I don’t feel that I yet blend well. Right now, I’m very much in boy/girl mode deciding each morning how I will present based on who I expect to be dealing with.
At some point, hopefully very soon, I’ll be confident freeing Kate in all situations. I hope that I can then advocate (like some other women in my/our community) for all women, especially those of limited resources who face other reasons for discrimination besides accepting they are trans.
Final note on your reference to Mia and her awareness of being Trans at a much younger age. (Again, just my heart rambling...)
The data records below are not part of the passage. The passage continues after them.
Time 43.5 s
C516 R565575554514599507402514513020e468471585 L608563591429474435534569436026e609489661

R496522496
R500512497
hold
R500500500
I’ve known I was Trans since my earliest memories around age 3.
At age 3, I couldn’t enunciate the feelings. I didn’t understand them, and when I commented to my mother, she discounted me. I was a teenager when I became fascinated by the story of Renee Richards and for the first time understood that there were others like me, and they could do, and did, something about those feelings. However, I tried to live the normal heterosexual male expected by our society. I had my multiple coping mechanisms.
One by one, each of those mechanisms failed and were thrown aside until I had no other survivable option.
My point: I think all of us feel something isn’t right at a very early age. Unfortunately, our abilities to comprehend what we are feeling, and whether or not we live in a supportive environment greatly influences our decisions on transitioning. The smarter ones among us transition earlier in their lives.
Sorry, but I warned this post was going to go in a weird direction.